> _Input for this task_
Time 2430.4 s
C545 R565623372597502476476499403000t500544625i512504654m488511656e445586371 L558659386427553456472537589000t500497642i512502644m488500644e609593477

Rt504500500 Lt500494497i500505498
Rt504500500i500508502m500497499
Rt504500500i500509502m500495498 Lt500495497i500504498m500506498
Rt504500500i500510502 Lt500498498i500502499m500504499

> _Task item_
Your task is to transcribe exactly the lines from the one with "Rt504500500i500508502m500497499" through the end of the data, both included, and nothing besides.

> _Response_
Rt504500500i500508502m500497499
Rt504500500i500509502m500495498 Lt500495497i500504498m500506498
Rt504500500i500510502 Lt500498498i500502499m500504499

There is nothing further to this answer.